The proposed mechanism for the effect of Ca++imbalance in the temperature shift emphasizes the role of the cation in the stability of neuronal membranes. Considering the transduction of information via a rate code, Myers et al. (Myers et al., 1976) suggest that an increase in intracellular Ca++-and thus a decrease in extracellular- observed in “higher-temperature signaling” lowers the rate of fire of cholinergic heat producing neurons of the posterior hypothalamus, whereas the opposite happens in the case that “lower-temperature signaling” is received. Cholinergic neurons -albeit different ones- are also responsible for the transmission of the appropriate neuronal information from the anterior to the posterior hypothalamus when it comes to temperature modulation (Myers, 1971). 


Conclusion 

In conclusion, fever is a multisystemic response of the mammalian body to an invading pathogen. It is regulated by the thermoregulatory center in the anterior hypothalamic area of the brain, which interfaces with the rest of the body chemically, via cytokines. Once stimulated, the anterior hypothalamus communicates synaptically with the posterior hypothalamus, where shifts in the Ca++ concentration regulate the activity of heat-producing neurons. 

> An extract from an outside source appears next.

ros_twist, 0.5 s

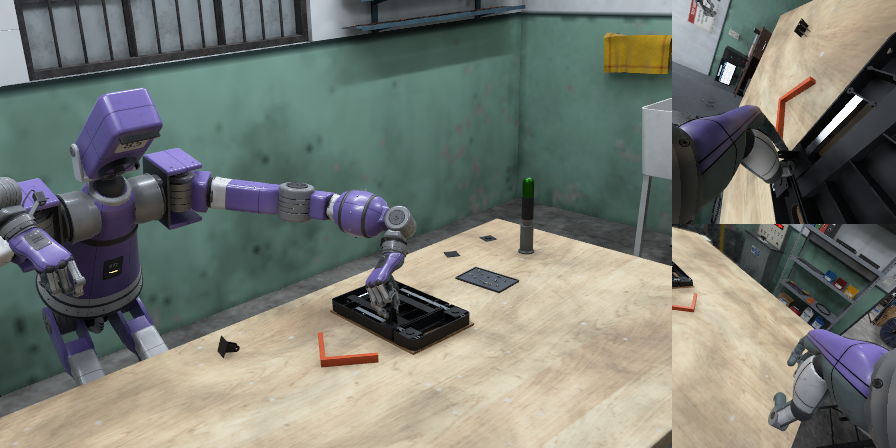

Understanding the mechanisms behind fever is of great importance to health sciences. Knowledge of both the chemical and the neural pathways of pyrogenesis can aid in the advancement of internal medicine with the development of new medicinal compounds 

that can affect specific parts of the thermoregulatory mechanism -such as the EP3 receptors- and the optimization of diagnostic/therapeutic clinical protocols. 



Written by: Evangelos Panteras




Works Cited 

1. Blomqvist, A., & Engblom, D. (2018). Neural Mechanisms of Inflammation Induced Fever. The Neuroscientist, 24(4), 381-399. 

2. Cunningham, J.G., & Klein, B.A. (2013). Textbook of Veterinary Physiology (5th ed.). Elsevier Saunders. 

3. Low, M.J. (2016). Neuroendocrinology. In S. Melmed, et al. (Eds.), Williams Textbook of Endocrinology (Thirteenth Edition) (pp. 109-175). Elsevier. https://doi.org/10.1016/B978-0-323-29738-7.00007-1 

4. Myers, R.D. (1971). Hypothalamic Mechanisms of Pyrogen Action in the Cat and Monkey. Novartis Foundation Symposia, 131-153. 

5. Myers, R.D., Simpson, C.W., Higgins, D., R.A. Nattermann, Rice, J.C., Redgrave, P., & Metcalf, G. (1976). Hypothalamic Na+ and Ca++ ions and temperature set-point: New mechanisms of action of a central or peripheral thermal challenge and intrahypothalamic 5-HT, NE, PGE1, and pyrogen. Brain Research Bulletin, 1(3), 301-327. https://doi.org/10.1016/0361- 9230(76)90102-7 

6. Myers, R.D., & Veale, W.L. (1971). The role of sodium and calcium ions in the hypothalamus in the control of body temperature of the unanaesthetized cat. The Journal of Physiology, 212(2), 411- 

430. 10.1113/jphysiol.1971.sp009332 

7. Tizard, I.R. (2018). Veterinary immunology. Elsevier.